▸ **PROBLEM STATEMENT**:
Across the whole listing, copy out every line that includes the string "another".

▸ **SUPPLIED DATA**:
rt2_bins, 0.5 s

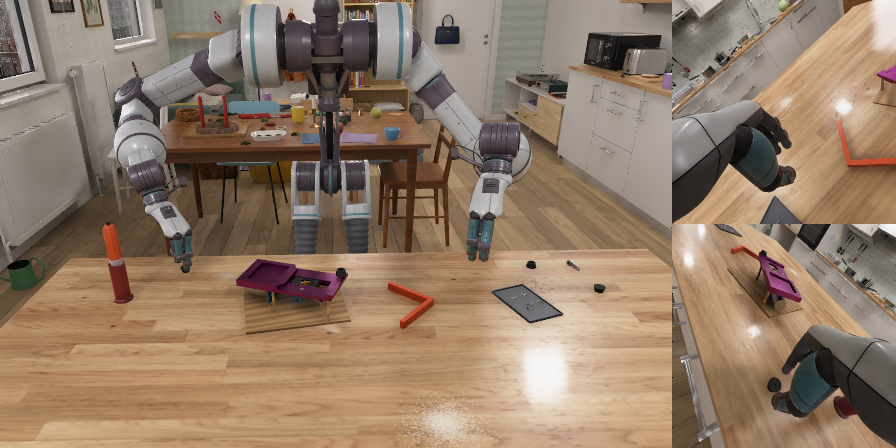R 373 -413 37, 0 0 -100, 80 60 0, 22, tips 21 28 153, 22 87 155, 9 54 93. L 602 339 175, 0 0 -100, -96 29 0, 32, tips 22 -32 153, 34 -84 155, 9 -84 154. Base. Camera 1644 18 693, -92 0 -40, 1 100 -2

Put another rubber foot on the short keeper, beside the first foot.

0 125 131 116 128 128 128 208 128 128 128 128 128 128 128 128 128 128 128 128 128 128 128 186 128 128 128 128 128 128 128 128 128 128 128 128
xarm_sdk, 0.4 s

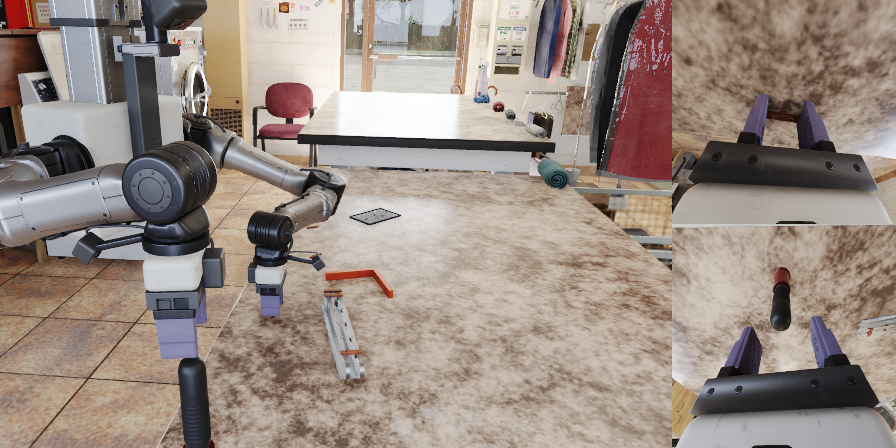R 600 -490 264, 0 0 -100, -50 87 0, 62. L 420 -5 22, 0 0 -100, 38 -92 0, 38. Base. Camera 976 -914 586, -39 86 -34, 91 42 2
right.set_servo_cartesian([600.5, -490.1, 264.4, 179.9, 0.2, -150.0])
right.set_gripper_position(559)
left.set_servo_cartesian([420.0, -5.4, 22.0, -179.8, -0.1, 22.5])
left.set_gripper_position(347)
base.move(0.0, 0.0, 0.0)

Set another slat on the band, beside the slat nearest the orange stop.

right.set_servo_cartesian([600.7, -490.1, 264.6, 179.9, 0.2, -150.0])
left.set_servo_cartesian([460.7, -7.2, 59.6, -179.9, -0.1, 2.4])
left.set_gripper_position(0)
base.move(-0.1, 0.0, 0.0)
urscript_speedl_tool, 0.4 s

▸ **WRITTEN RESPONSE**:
Put another rubber foot on the short keeper, beside the first foot.
Set another slat on the band, beside the slat nearest the orange stop.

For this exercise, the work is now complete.